They, one and all, never thought that Africa could create
self-sustaining economies that could, in turn, make the continent a choice
place for humanity to want to come to and lead full lives.
The
intellectuals? The dominant ranks of
African intellectuals in the post-independence period could not, or were not
willing to, wean themselves from their intellectual fathers in the erstwhile
metropolitan centres where and in the ways of which they were schooled. They never thought to dismantle the structure
they inherited from colonialism and, in symbiosis with Africa’s mendicant
rulers, quickly settled into their beggar status vis-à-vis their former
colonial masters. They were content to
depend on handouts to run their research and their institutions. They never thought they were good enough
until they were recognized in the metropole.
They did not see anything wrong with making the rounds of the
Foundations and other quasi-governmental sponsors in their colonizers’
countries to fund their research, support their journals, and generally provide
them with a reason for living and working.

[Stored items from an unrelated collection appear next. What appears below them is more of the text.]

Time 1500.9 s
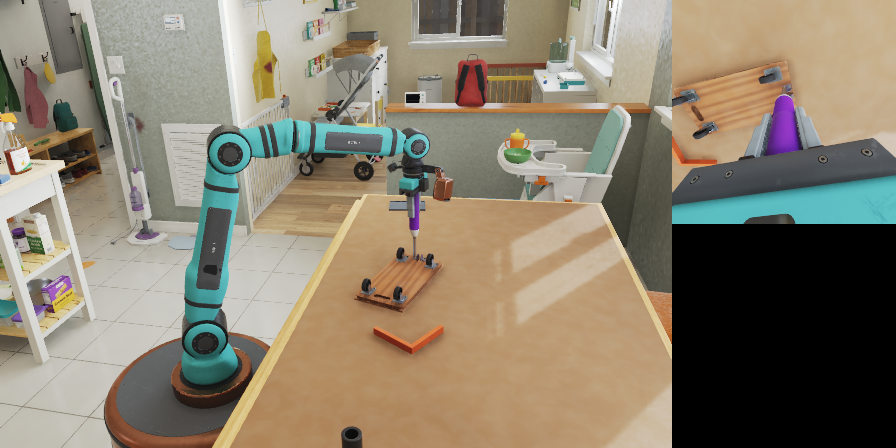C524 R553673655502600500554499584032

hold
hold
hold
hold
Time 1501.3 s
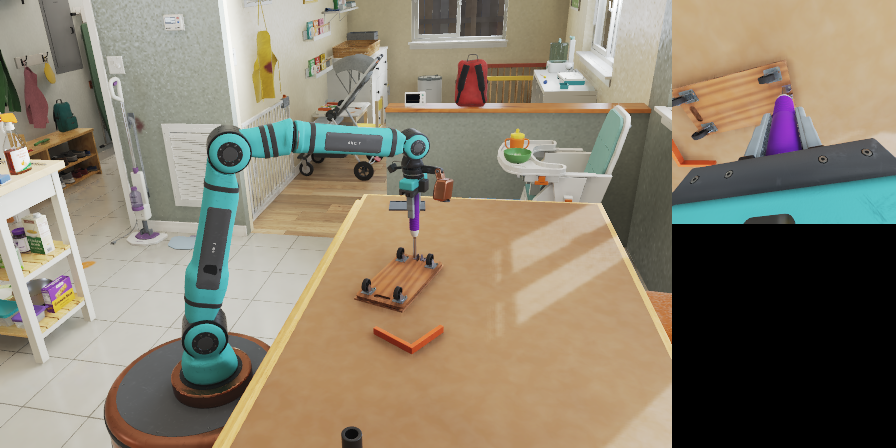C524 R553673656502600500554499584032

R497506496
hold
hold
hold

Fundamentally, they did not talk amongst themselves, or with one
another, either within their own countries or within the continent. Like their political counterparts, they were
all too happy to extract more alms by playing one side of the donor community
against the other.
The continent is
littered with wreckages of theories, blueprints, and other intellectual
artifacts donated by competing alms givers without any regard for the
continent’s needs or what would allow its peoples to recover their
dignity. Whoever bought us lunch got to
tweak our minds. For some time in the
eighties of the last century, African intellectuals were busy globetrotting
thanks to sponsorship of the Unification Church.
Forty-five years
after his routine speech, Awolowo’s worst fears have become reality. We have been begging so long that we now have
leaders and intellectuals who are convinced that Africa cannot exploit her own
resources for her own ends: it has to farm it out to others; those others, at
the present time, being the Chinese. And
African intellectuals are proud to have the Chinese as a counterweight to the
meddlesome ways of that other category of alms-givers: so-called
Westerners. We have no trouble accepting
aid from countries that used to be our co-residents of the misery avenue of the
global village, including South Korea and India. We now have the apotheosis of this
regrettable trend in the opening, at the 2012 Summit of the African Union—the
successor outfit to the OAU where Awolowo issued his dire warning—in Addis
Ababa, Ethiopia, of a brand new headquarters for the organisation built for it,
from conception to the interior furnishings, by our Chinese benefactors.
What more fitting
monument to the shamelessness of our rulers and intellectuals who run the AU
Commission than the fact that the meeting place where our current crop of
leaders would meet for a long time to come to plot Africa’s future is the
physical embodiment of alms!
I am sure that my
fellow intellectuals who run the AU bureaucracy and the rulers who continually
meet in Addis Ababa in their spanking new headquarters are busy congratulating
themselves and thanking their stars for their new cozy digs. I hate to rain on their parade. But beggars in new alms-inflected digs are
still beggars. And therein lies Africa’s
shame in fulfilling Awolowo’s dire prophecy.
We can do better.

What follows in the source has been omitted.